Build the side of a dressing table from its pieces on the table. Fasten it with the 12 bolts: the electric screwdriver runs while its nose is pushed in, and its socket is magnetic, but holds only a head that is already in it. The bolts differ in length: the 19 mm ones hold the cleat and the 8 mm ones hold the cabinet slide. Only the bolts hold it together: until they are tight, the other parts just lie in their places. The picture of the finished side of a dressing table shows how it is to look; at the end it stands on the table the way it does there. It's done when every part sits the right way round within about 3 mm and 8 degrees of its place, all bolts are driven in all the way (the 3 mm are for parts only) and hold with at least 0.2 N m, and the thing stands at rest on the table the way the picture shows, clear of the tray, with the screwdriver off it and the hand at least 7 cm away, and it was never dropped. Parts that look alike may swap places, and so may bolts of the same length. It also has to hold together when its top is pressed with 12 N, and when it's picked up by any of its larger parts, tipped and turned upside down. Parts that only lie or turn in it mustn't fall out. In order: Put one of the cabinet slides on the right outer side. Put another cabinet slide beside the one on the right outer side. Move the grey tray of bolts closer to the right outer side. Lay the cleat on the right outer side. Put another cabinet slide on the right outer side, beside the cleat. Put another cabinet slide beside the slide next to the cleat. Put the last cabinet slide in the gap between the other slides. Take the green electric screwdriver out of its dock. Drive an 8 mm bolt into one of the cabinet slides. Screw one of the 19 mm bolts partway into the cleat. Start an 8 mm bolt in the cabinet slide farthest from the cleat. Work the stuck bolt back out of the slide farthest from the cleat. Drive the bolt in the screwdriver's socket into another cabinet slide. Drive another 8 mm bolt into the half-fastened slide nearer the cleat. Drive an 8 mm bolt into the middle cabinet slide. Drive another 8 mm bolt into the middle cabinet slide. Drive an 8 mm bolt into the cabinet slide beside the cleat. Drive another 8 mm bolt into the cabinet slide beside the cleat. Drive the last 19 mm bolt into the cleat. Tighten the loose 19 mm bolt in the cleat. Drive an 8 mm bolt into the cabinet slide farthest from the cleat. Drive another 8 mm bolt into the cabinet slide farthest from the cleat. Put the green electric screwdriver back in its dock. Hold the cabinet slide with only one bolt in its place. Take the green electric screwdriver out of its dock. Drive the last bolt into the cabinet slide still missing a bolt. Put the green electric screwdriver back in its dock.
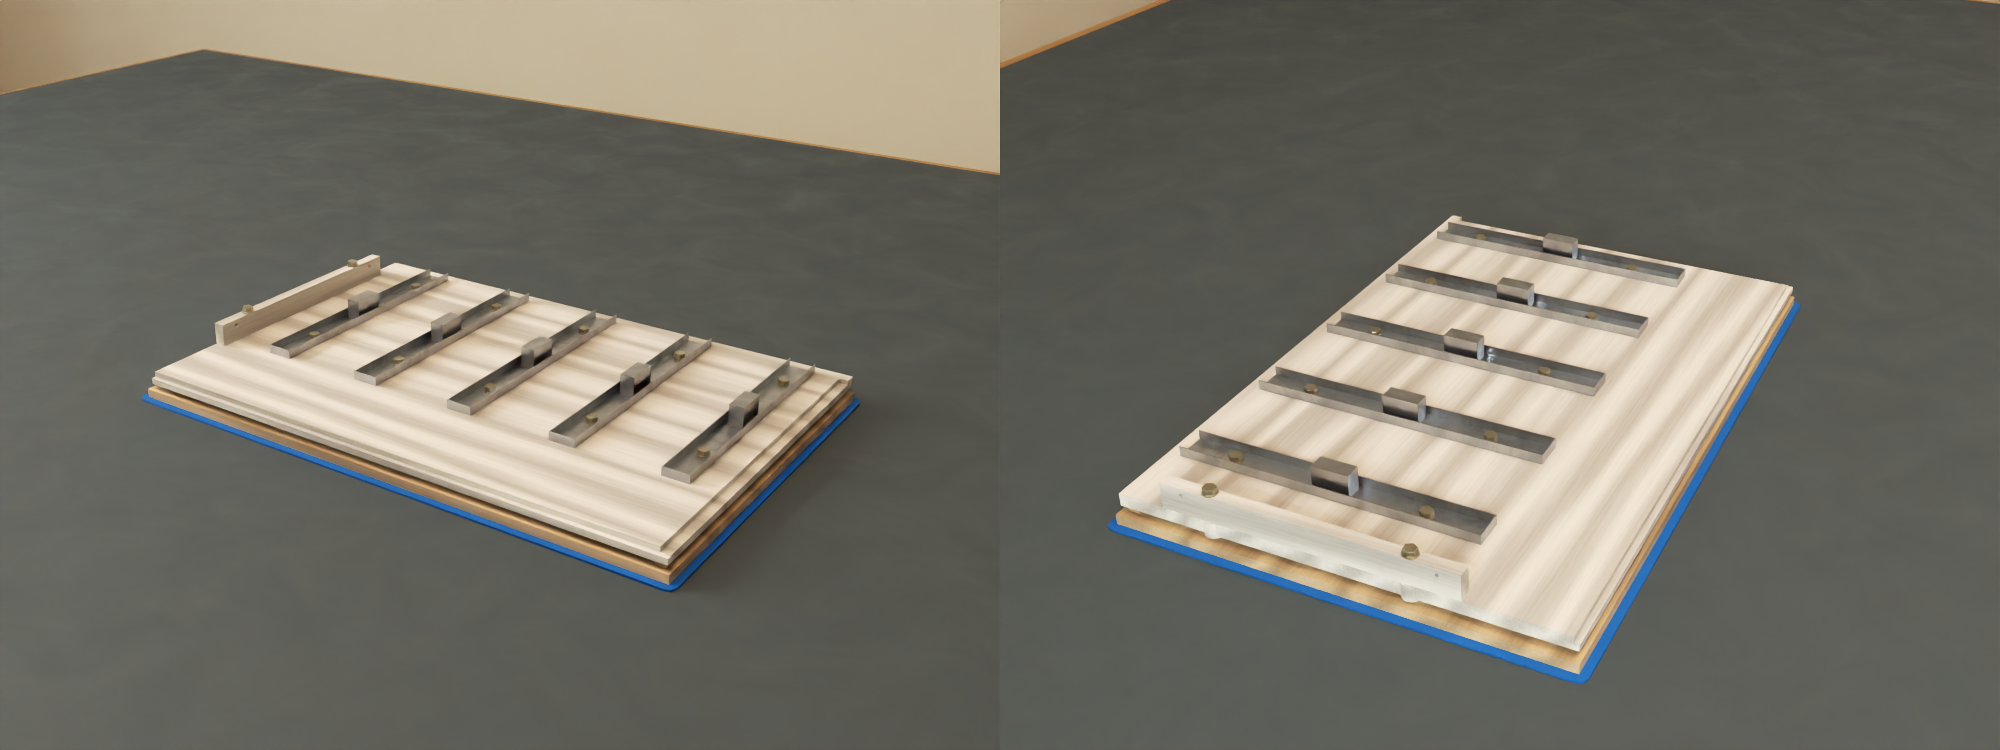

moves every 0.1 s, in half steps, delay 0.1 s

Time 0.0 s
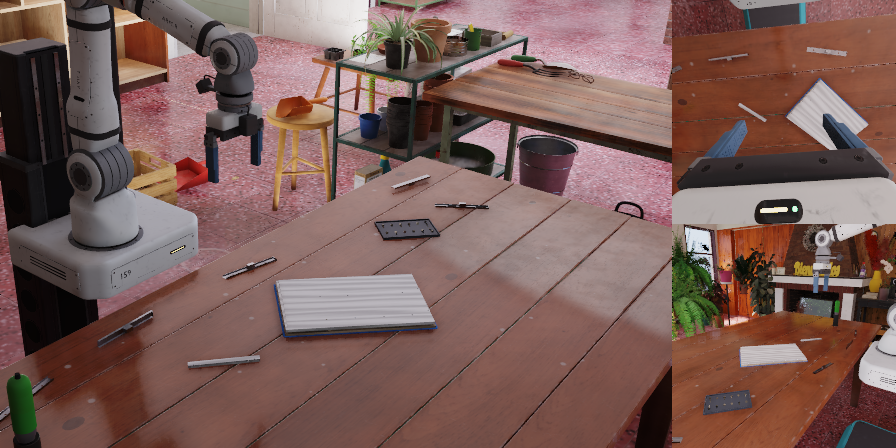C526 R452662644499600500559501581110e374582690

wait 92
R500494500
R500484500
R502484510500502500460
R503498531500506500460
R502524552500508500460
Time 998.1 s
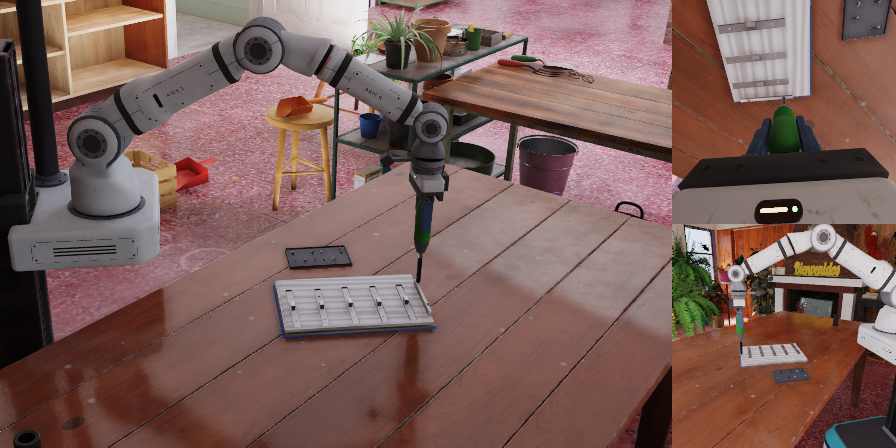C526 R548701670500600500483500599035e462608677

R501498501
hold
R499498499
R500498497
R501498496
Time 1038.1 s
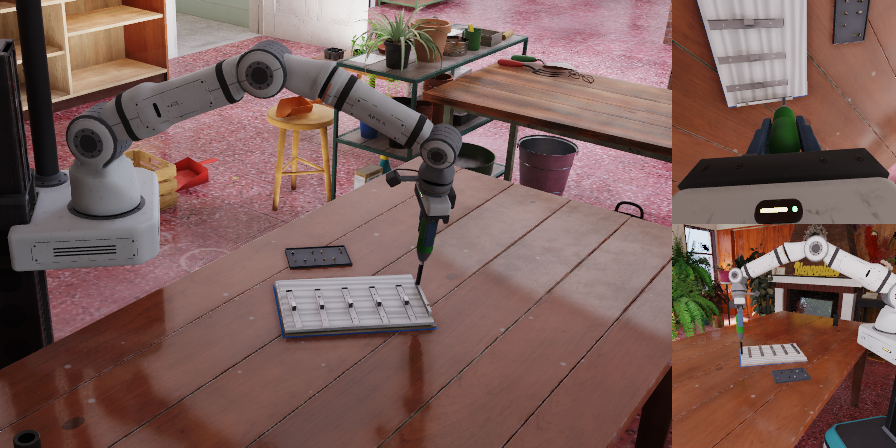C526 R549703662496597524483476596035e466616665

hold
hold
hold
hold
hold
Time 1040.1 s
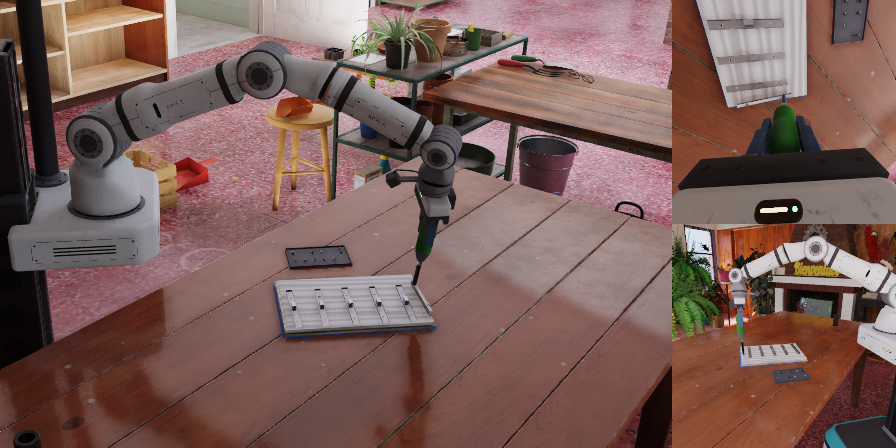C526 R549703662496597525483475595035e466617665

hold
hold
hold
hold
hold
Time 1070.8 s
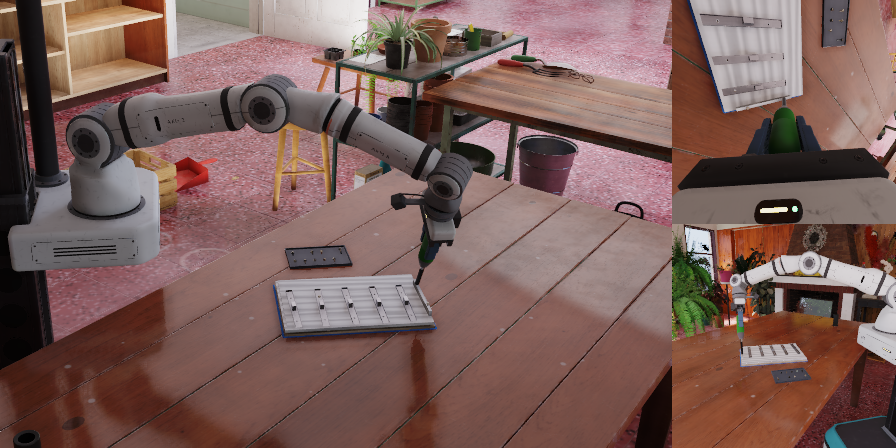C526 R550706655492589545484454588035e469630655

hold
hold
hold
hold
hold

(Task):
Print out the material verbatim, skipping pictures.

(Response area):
Build the side of a dressing table from its pieces on the table. Fasten it with the 12 bolts: the electric screwdriver runs while its nose is pushed in, and its socket is magnetic, but holds only a head that is already in it. The bolts differ in length: the 19 mm ones hold the cleat and the 8 mm ones hold the cabinet slide. Only the bolts hold it together: until they are tight, the other parts just lie in their places. The picture of the finished side of a dressing table shows how it is to look; at the end it stands on the table the way it does there. It's done when every part sits the right way round within about 3 mm and 8 degrees of its place, all bolts are driven in all the way (the 3 mm are for parts only) and hold with at least 0.2 N m, and the thing stands at rest on the table the way the picture shows, clear of the tray, with the screwdriver off it and the hand at least 7 cm away, and it was never dropped. Parts that look alike may swap places, and so may bolts of the same length. It also has to hold together when its top is pressed with 12 N, and when it's picked up by any of its larger parts, tipped and turned upside down. Parts that only lie or turn in it mustn't fall out. In order: Put one of the cabinet slides on the right outer side. Put another cabinet slide beside the one on the right outer side. Move the grey tray of bolts closer to the right outer side. Lay the cleat on the right outer side. Put another cabinet slide on the right outer side, beside the cleat. Put another cabinet slide beside the slide next to the cleat. Put the last cabinet slide in the gap between the other slides. Take the green electric screwdriver out of its dock. Drive an 8 mm bolt into one of the cabinet slides. Screw one of the 19 mm bolts partway into the cleat. Start an 8 mm bolt in the cabinet slide farthest from the cleat. Work the stuck bolt back out of the slide farthest from the cleat. Drive the bolt in the screwdriver's socket into another cabinet slide. Drive another 8 mm bolt into the half-fastened slide nearer the cleat. Drive an 8 mm bolt into the middle cabinet slide. Drive another 8 mm bolt into the middle cabinet slide. Drive an 8 mm bolt into the cabinet slide beside the cleat. Drive another 8 mm bolt into the cabinet slide beside the cleat. Drive the last 19 mm bolt into the cleat. Tighten the loose 19 mm bolt in the cleat. Drive an 8 mm bolt into the cabinet slide farthest from the cleat. Drive another 8 mm bolt into the cabinet slide farthest from the cleat. Put the green electric screwdriver back in its dock. Hold the cabinet slide with only one bolt in its place. Take the green electric screwdriver out of its dock. Drive the last bolt into the cabinet slide still missing a bolt. Put the green electric screwdriver back in its dock.

moves every 0.1 s, in half steps, delay 0.1 s

Time 0.0 s
C526 R452662644499600500559501581110e374582690

wait 92
R500494500
R500484500
R502484510500502500460
R503498531500506500460
R502524552500508500460
Time 998.1 s
C526 R548701670500600500483500599035e462608677

R501498501
hold
R499498499
R500498497
R501498496
Time 1038.1 s
C526 R549703662496597524483476596035e466616665

hold
hold
hold
hold
hold
Time 1040.1 s
C526 R549703662496597525483475595035e466617665

hold
hold
hold
hold
hold
Time 1070.8 s
C526 R550706655492589545484454588035e469630655

hold
hold
hold
hold
hold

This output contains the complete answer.